The annual MIMA (Minnesota Interactive Marketing Association) event kicked off this morning with Rebecca Lieb as the opening keynote.
In a nutshell, the sessio
n was funny, insightful and not without the inevitable internet issues which seem to plague all search conferences (ironic, yes?).
Rebecca got Minnesota online marketers thinking about the following 3 items:
1. Informative (be the content)
2. Entertaining (let people play)
3. Viral (make something people want to share)
From Jerry Seinfeld to French maids to Sarah Silverman’s video about Obama, everything Rebecca shared with the audience centered on the above 3 items.
The first is be the content. It isn’t enough, and hasn’t been for awhile, to publish product or service content. Rather, content that is compelling to your audience needs to be created for them.
No one wants to read standard brochure information. No one.
Here’s what a site might read: Blue Infant T Shirt with Sailboat.
Good right, descriptive, maybe optimized?
But what about throwing out the old product description and sell the shirt from the point of the baby? All the distinguishing characteristics of the blue shirt with the sailboat will be included, but in a creative way.
The content automatically becomes more compelling to the parent searching online for baby clothes.
Second, entertain. By nature, humans like to play so our content, marketing etc needs to entertain the prospect. Entertainment can be achieved through storytelling, video, images and even games. Rebecca recommends you start by identifying your brand’s story.
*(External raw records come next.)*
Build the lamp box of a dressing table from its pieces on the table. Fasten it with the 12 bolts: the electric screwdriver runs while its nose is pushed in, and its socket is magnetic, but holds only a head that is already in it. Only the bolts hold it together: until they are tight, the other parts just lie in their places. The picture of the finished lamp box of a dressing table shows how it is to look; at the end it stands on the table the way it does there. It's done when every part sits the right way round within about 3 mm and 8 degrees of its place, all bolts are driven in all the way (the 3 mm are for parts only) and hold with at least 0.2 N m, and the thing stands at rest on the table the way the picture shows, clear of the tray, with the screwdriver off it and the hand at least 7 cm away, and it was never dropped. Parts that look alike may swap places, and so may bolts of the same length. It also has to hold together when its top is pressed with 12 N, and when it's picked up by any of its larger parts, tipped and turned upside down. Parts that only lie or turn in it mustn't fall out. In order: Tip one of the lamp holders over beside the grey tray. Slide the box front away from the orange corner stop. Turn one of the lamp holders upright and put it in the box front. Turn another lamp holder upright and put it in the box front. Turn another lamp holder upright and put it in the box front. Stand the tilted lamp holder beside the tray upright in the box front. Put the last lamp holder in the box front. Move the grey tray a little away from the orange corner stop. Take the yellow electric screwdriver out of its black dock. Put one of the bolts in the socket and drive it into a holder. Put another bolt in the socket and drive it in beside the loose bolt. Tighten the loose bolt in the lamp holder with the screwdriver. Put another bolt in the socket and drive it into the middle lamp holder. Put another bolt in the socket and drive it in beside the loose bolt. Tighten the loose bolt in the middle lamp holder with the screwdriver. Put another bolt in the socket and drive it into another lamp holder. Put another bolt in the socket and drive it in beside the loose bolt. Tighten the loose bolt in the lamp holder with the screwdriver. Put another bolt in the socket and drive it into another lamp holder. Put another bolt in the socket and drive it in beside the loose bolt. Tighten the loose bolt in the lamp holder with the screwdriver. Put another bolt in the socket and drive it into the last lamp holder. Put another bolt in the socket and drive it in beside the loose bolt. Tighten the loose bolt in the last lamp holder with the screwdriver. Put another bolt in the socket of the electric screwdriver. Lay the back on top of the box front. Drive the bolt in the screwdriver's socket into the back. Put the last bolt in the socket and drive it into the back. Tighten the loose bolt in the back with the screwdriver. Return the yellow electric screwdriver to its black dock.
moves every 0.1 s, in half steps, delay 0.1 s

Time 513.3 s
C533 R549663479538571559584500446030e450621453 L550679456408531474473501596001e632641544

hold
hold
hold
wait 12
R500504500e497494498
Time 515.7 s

The third point Rebecca had for the audience is making content viral. I often hear folks say creating ‘viral content’ is impossible, it either goes viral or it doesn’t.
However, I would argue with this.
If you are creating content based on brochures, pure product information etc, it will never go viral.
Why would it? No one is going to forward dry product information to peers or friends. But, if content is entertaining, funny or thought provoking they will share it with others whether their friends are interested in that product or not. It’s the creative people want to share (benefit to the marketer is that you are getting more eyeballs for that content for free).
The benefit of viral content is that it is opt-in. Once something sparks a users interest, they will go find more. I wasn’t quite sure what the Jerry Seinfeld/Bill Gates commercial were all about but I was interested enough to search for more of them online and draw attention to them to peers to see what they thought.
Overall, the keynote was thought provoking, funny and entertaining, which is what made me want to share it with you.
Rebecca will be participating in a Geek Out breakout session at 1:45 in the Soo Line room, so if you’d like to continue the conversation on Advertising and Content, be there or be square.